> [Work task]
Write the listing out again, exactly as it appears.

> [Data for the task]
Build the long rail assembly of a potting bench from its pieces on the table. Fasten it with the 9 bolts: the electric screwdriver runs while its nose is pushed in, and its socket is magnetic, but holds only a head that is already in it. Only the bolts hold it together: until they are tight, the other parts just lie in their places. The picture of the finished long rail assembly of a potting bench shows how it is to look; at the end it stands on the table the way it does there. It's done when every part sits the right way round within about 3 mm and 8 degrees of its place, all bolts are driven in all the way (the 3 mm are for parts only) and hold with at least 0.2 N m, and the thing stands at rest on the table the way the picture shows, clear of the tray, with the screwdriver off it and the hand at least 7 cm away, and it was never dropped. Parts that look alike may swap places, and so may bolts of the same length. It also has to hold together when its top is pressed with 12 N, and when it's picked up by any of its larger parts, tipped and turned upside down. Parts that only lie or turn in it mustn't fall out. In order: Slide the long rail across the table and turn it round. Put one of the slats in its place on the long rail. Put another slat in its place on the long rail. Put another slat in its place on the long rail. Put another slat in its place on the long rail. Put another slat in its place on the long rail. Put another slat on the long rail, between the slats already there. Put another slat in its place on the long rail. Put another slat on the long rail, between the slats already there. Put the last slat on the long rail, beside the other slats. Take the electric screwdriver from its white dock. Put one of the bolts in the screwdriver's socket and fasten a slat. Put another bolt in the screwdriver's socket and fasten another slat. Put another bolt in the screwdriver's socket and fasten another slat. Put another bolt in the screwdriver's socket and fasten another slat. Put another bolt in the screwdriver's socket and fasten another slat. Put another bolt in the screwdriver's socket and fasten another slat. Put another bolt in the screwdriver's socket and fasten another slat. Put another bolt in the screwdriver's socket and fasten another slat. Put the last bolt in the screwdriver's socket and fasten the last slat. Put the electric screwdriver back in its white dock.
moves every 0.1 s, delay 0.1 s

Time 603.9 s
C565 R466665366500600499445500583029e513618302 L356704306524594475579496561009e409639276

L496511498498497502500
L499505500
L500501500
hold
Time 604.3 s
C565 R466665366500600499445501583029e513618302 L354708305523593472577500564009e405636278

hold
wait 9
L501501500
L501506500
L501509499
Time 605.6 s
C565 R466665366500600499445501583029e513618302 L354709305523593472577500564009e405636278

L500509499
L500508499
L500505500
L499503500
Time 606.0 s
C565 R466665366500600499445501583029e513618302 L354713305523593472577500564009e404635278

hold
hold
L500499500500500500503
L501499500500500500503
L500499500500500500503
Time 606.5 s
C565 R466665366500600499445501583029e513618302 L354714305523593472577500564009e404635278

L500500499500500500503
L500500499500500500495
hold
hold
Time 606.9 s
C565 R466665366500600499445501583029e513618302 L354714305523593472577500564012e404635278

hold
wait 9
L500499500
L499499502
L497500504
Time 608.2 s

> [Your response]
Build the long rail assembly of a potting bench from its pieces on the table. Fasten it with the 9 bolts: the electric screwdriver runs while its nose is pushed in, and its socket is magnetic, but holds only a head that is already in it. Only the bolts hold it together: until they are tight, the other parts just lie in their places. The picture of the finished long rail assembly of a potting bench shows how it is to look; at the end it stands on the table the way it does there. It's done when every part sits the right way round within about 3 mm and 8 degrees of its place, all bolts are driven in all the way (the 3 mm are for parts only) and hold with at least 0.2 N m, and the thing stands at rest on the table the way the picture shows, clear of the tray, with the screwdriver off it and the hand at least 7 cm away, and it was never dropped. Parts that look alike may swap places, and so may bolts of the same length. It also has to hold together when its top is pressed with 12 N, and when it's picked up by any of its larger parts, tipped and turned upside down. Parts that only lie or turn in it mustn't fall out. In order: Slide the long rail across the table and turn it round. Put one of the slats in its place on the long rail. Put another slat in its place on the long rail. Put another slat in its place on the long rail. Put another slat in its place on the long rail. Put another slat in its place on the long rail. Put another slat on the long rail, between the slats already there. Put another slat in its place on the long rail. Put another slat on the long rail, between the slats already there. Put the last slat on the long rail, beside the other slats. Take the electric screwdriver from its white dock. Put one of the bolts in the screwdriver's socket and fasten a slat. Put another bolt in the screwdriver's socket and fasten another slat. Put another bolt in the screwdriver's socket and fasten another slat. Put another bolt in the screwdriver's socket and fasten another slat. Put another bolt in the screwdriver's socket and fasten another slat. Put another bolt in the screwdriver's socket and fasten another slat. Put another bolt in the screwdriver's socket and fasten another slat. Put another bolt in the screwdriver's socket and fasten another slat. Put the last bolt in the screwdriver's socket and fasten the last slat. Put the electric screwdriver back in its white dock.
moves every 0.1 s, delay 0.1 s

Time 603.9 s
C565 R466665366500600499445500583029e513618302 L356704306524594475579496561009e409639276

L496511498498497502500
L499505500
L500501500
hold
Time 604.3 s
C565 R466665366500600499445501583029e513618302 L354708305523593472577500564009e405636278

hold
wait 9
L501501500
L501506500
L501509499
Time 605.6 s
C565 R466665366500600499445501583029e513618302 L354709305523593472577500564009e405636278

L500509499
L500508499
L500505500
L499503500
Time 606.0 s
C565 R466665366500600499445501583029e513618302 L354713305523593472577500564009e404635278

hold
hold
L500499500500500500503
L501499500500500500503
L500499500500500500503
Time 606.5 s
C565 R466665366500600499445501583029e513618302 L354714305523593472577500564009e404635278

L500500499500500500503
L500500499500500500495
hold
hold
Time 606.9 s
C565 R466665366500600499445501583029e513618302 L354714305523593472577500564012e404635278

hold
wait 9
L500499500
L499499502
L497500504
Time 608.2 s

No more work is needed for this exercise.